Module 11E :   Hands On :  Apache Pig Complex Datatype practice : Available (Length 16 Minutes) 

1. Example 1 : Loading Complex Datatypes

2. Example 2 : Loading compressed files 

3. Example 3 : Store relation as compressed files

4. Example 4 : Nested FOREACH statements to solved same problem.

Example 1 : Loading Complex Datatypes (HandsOn): 

Step 1 : Download complex data

Step 2 : Below is the schema for the data.

member = tuple(member_id:int , member_email:chararray , name:tuple(first_name:chararray, middle_name:chararray, last_name:chararray) , course_list:bag{course(course_name:chararray)} , technology:map[tech_name:chararray]     )

Step 3 : Upload data in hdfs first at /user/cloudera/Training/pig/complexData.txt

Step 4 : Now write Pig script using above schema to load the data and create a relation out of this.

hadoopexamMember = LOAD '/user/cloudera/Training/pig/complexData.txt' using PigStorage('|')

   AS (member_id:int     , member_email:chararray     , name:tuple(first_name:chararray, middle_name:chararray, last_name:chararray)     , course_list:bag{course: tuple(course_name:chararray)}     , technology:map[chararray]     ) ;

DESCRIBE hadoopexamMember ;

DUMP hadoopexamMember ;

Step 5 : Now find all the course lists subscribed by each member and its programming skills (To analyze , based on programming skills which all course they are interested in , so this results can be helpful to recommend same course list to similar member having same programming skills)

primaryProgramming = FOREACH hadoopexamMember GENERATE member_id, member_email, name.first_name, course_list, technology#'programming1' ;

DESCRIBE primaryProgramming ;

DUMP primaryProgramming ;

Step 6 : Now see some flatten results.

getFirstCourseSubscribed = FOREACH hadoopexamMember GENERATE member_id, member_email, name.first_name, FLATTEN(course_list), technology#'programming1' ;

DESCRIBE getFirstCourseSubscribed ;

DUMP getFirstCourseSubscribed ;

Step 7 : Get number of courses subscribed by each user

memberCourseCount= FOREACH hadoopexamMember GENERATE  member_email, COUNT(course_list);

dump memberCourseCount;

Note : We will see flatten operator in coming modules.

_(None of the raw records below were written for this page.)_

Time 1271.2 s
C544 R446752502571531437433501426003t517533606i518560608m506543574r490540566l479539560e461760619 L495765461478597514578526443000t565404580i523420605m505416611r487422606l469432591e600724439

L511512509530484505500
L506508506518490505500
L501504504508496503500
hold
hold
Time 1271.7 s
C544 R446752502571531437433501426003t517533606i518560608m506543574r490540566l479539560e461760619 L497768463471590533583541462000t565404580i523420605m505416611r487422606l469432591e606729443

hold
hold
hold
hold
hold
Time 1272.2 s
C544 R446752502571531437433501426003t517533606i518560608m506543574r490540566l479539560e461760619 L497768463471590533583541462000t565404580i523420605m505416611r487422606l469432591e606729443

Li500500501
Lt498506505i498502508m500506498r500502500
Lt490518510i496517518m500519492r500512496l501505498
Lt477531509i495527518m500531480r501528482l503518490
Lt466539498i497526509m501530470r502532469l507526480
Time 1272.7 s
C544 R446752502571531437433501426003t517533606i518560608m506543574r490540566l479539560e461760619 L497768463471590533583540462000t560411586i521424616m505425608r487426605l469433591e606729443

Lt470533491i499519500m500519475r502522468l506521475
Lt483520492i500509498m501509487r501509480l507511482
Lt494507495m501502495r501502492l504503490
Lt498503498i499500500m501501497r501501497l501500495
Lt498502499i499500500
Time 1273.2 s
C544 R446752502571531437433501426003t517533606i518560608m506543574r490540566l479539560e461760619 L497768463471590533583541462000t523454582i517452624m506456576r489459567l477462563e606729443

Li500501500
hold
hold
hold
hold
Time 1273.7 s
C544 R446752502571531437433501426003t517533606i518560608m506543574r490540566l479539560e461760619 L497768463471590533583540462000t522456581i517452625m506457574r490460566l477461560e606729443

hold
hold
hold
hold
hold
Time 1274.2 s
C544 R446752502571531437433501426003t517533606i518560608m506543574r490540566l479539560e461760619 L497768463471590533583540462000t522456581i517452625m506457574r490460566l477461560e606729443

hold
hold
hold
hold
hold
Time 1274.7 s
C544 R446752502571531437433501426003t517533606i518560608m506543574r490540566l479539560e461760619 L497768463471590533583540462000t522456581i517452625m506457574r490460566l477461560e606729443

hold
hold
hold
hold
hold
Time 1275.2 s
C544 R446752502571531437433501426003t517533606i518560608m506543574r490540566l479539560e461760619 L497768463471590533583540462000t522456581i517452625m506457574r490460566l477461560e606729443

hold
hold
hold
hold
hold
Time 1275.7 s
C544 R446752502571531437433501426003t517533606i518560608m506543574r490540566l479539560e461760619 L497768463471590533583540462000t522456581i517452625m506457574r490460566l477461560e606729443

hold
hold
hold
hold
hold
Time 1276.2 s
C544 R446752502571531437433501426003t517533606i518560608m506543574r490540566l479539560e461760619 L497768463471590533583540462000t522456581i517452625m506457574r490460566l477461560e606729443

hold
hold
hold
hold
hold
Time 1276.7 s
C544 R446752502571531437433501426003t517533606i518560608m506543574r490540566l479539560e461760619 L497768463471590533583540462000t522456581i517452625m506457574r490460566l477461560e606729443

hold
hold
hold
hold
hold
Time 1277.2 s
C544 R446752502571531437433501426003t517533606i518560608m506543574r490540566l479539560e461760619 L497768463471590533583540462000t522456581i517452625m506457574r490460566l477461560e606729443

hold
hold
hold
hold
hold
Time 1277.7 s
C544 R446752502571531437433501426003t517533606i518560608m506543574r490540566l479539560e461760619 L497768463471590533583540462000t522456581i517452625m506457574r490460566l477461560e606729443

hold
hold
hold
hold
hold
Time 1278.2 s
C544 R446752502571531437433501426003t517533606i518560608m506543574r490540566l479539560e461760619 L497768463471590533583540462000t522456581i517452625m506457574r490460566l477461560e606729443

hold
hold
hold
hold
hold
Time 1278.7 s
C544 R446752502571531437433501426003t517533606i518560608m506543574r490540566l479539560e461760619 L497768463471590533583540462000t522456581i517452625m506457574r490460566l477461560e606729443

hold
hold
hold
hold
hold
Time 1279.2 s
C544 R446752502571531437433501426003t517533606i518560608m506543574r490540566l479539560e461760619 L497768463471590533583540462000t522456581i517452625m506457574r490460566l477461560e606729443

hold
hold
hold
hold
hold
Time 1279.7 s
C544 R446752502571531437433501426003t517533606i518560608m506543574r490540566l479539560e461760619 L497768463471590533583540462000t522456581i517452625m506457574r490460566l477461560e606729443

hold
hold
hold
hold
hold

Example 2 : Loading compressed files (HandsOn): 

Step 1 : Download compressed file.

Step 2 : Upload in hdfs using Hue

Step 3 : Load compressed data using Pig

hadoopexamCompress = Load '/user/cloudera/Training/pig/complexData.txt.gz'  using PigStorage('|')   AS (member_id:int

   , member_email:chararray     , name:tuple(first_name:chararray, middle_name:chararray, last_name:chararray)     , course_list:bag{course: tuple(course_name:chararray)}     , technology:map[chararray]     ) ;

DESCRIBE hadoopexamCompress ;

DUMP hadoopexamCompress ;

Example 3 : Store relation as compressed files (HandsOn): 

STORE hadoopexamMember INTO '/user/cloudera/Training/pig/output/complexData.txt.bz2' using PigStorage('|') ;

Now check in HDFS using Hue, that following directory has been created or not in HDFS.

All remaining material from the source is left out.